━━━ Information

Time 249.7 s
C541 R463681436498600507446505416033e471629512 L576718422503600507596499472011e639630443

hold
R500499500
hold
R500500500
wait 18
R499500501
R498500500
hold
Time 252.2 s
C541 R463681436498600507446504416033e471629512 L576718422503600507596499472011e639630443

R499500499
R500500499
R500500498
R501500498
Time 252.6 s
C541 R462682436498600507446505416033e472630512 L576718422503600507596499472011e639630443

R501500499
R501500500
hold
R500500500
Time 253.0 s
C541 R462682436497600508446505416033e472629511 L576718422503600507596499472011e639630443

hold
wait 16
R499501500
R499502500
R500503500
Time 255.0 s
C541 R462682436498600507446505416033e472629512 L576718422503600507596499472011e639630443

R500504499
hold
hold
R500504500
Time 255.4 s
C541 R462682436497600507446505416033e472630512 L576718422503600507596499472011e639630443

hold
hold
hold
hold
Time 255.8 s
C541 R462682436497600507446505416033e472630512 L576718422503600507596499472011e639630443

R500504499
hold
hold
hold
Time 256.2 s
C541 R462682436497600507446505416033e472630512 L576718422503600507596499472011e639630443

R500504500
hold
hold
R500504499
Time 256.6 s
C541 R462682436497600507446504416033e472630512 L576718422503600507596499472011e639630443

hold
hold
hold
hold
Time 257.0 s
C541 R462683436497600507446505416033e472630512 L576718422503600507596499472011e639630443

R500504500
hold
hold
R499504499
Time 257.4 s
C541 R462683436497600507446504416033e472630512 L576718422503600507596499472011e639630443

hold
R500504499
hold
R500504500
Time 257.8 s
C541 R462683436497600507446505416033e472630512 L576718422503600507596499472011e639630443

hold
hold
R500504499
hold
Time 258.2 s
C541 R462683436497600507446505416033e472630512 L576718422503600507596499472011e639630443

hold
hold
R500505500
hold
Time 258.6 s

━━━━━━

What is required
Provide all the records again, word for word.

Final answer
Time 249.7 s
C541 R463681436498600507446505416033e471629512 L576718422503600507596499472011e639630443

hold
R500499500
hold
R500500500
wait 18
R499500501
R498500500
hold
Time 252.2 s
C541 R463681436498600507446504416033e471629512 L576718422503600507596499472011e639630443

R499500499
R500500499
R500500498
R501500498
Time 252.6 s
C541 R462682436498600507446505416033e472630512 L576718422503600507596499472011e639630443

R501500499
R501500500
hold
R500500500
Time 253.0 s
C541 R462682436497600508446505416033e472629511 L576718422503600507596499472011e639630443

hold
wait 16
R499501500
R499502500
R500503500
Time 255.0 s
C541 R462682436498600507446505416033e472629512 L576718422503600507596499472011e639630443

R500504499
hold
hold
R500504500
Time 255.4 s
C541 R462682436497600507446505416033e472630512 L576718422503600507596499472011e639630443

hold
hold
hold
hold
Time 255.8 s
C541 R462682436497600507446505416033e472630512 L576718422503600507596499472011e639630443

R500504499
hold
hold
hold
Time 256.2 s
C541 R462682436497600507446505416033e472630512 L576718422503600507596499472011e639630443

R500504500
hold
hold
R500504499
Time 256.6 s
C541 R462682436497600507446504416033e472630512 L576718422503600507596499472011e639630443

hold
hold
hold
hold
Time 257.0 s
C541 R462683436497600507446505416033e472630512 L576718422503600507596499472011e639630443

R500504500
hold
hold
R499504499
Time 257.4 s
C541 R462683436497600507446504416033e472630512 L576718422503600507596499472011e639630443

hold
R500504499
hold
R500504500
Time 257.8 s
C541 R462683436497600507446505416033e472630512 L576718422503600507596499472011e639630443

hold
hold
R500504499
hold
Time 258.2 s
C541 R462683436497600507446505416033e472630512 L576718422503600507596499472011e639630443

hold
hold
R500505500
hold
Time 258.6 s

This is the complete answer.